T cell-mediated immunity plays a crucial role in immune responses against tumors, with cytotoxic T lymphocytes (CTLs) playing the leading role in eradicating cancerous cells. However, the origins and replenishment of tumor antigen-specific CD8⁺ T cells within the tumor microenvironment (TME) remain obscure. This protocol employs the B16F10-OVA melanoma cell line, which stably expresses the surrogate neoantigen, ovalbumin (OVA), and TCR transgenic OT-I mice, in which over 90% of CD8⁺ T cells specifically recognize the OVA-derived peptide OVA_257-264 (SIINFEKL) bound to the class I major histocompatibility complex (MHC) molecule H2-K^b. These features enable the study of antigen-specific T cell responses during tumorigenesis.

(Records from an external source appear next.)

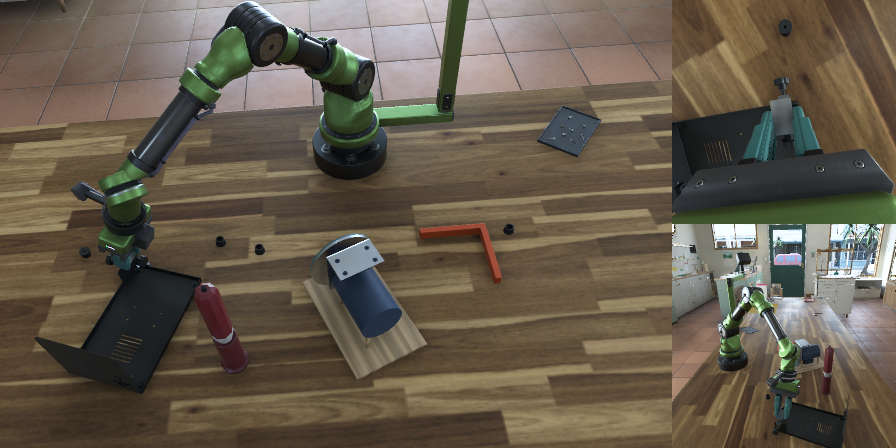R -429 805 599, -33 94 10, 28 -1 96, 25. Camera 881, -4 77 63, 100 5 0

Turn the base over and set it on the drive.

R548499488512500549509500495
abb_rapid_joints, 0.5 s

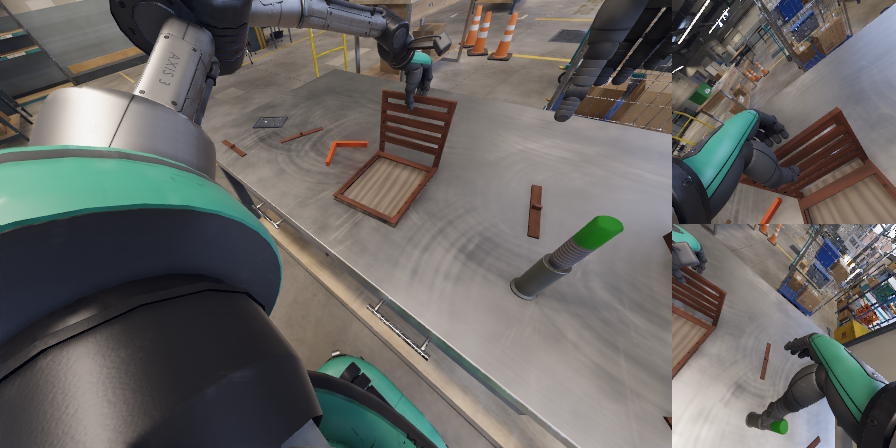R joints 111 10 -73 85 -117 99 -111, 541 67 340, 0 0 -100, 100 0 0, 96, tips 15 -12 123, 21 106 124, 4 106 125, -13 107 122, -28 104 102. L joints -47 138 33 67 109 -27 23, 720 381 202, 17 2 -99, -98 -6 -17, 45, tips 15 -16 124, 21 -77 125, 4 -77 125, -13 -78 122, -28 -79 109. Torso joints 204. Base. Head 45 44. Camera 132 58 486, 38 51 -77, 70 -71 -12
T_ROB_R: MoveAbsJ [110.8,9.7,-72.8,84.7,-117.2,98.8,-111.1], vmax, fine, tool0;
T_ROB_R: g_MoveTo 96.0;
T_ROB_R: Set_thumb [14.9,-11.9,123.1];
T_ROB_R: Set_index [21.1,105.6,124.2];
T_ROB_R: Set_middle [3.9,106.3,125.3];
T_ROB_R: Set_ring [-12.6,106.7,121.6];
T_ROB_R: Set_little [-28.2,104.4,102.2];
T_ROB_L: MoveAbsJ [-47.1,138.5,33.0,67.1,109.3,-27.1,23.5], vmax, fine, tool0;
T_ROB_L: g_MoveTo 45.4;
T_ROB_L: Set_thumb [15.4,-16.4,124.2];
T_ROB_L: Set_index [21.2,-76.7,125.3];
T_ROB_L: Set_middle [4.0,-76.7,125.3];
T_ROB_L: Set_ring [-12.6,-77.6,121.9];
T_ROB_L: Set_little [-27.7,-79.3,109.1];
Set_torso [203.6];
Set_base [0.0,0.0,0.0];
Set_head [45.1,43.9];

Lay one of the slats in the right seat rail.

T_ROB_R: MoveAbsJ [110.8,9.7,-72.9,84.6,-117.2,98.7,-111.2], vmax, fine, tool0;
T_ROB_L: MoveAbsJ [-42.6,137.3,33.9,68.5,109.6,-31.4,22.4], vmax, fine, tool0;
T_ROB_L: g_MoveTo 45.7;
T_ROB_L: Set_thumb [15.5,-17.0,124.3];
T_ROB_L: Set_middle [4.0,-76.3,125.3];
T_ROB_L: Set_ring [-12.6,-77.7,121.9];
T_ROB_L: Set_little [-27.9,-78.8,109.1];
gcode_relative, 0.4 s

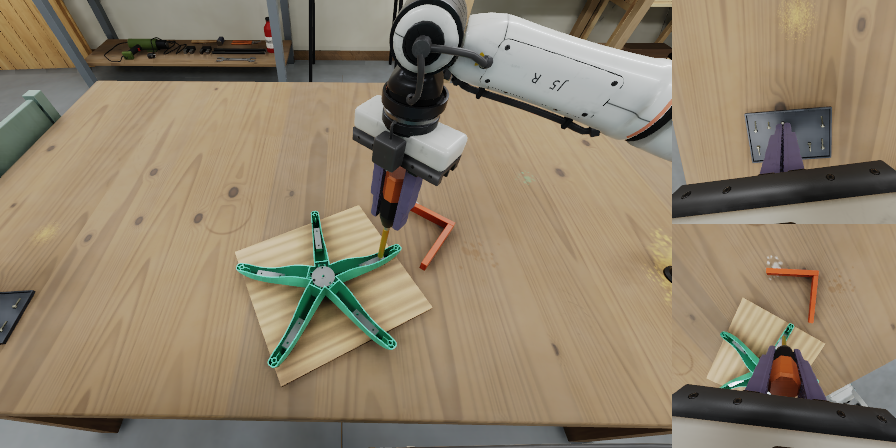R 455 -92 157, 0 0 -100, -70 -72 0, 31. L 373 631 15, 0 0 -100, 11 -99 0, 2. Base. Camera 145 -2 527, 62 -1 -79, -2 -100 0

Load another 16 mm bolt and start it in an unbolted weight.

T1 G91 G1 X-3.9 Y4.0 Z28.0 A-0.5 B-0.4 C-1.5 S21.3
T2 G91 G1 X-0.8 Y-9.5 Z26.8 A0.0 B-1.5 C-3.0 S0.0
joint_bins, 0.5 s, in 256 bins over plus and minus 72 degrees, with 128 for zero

Combining this model with tumor transplantation surgery, tumor tissues from donors were transplanted into tumor-matched syngeneic recipient mice to precisely trace the influx of recipient-derived immune cells into transplanted donor tissues, allowing the analysis of the immune responses of tumor-inherent and periphery-originated antigen-specific CD8⁺ T cells. A dynamic transition was found to occur between these two populations. Collectively, this experimental design has provided another approach to precisely investigate the immune responses of CD8⁺ T cells in TME, which will shed new light on tumor immunology.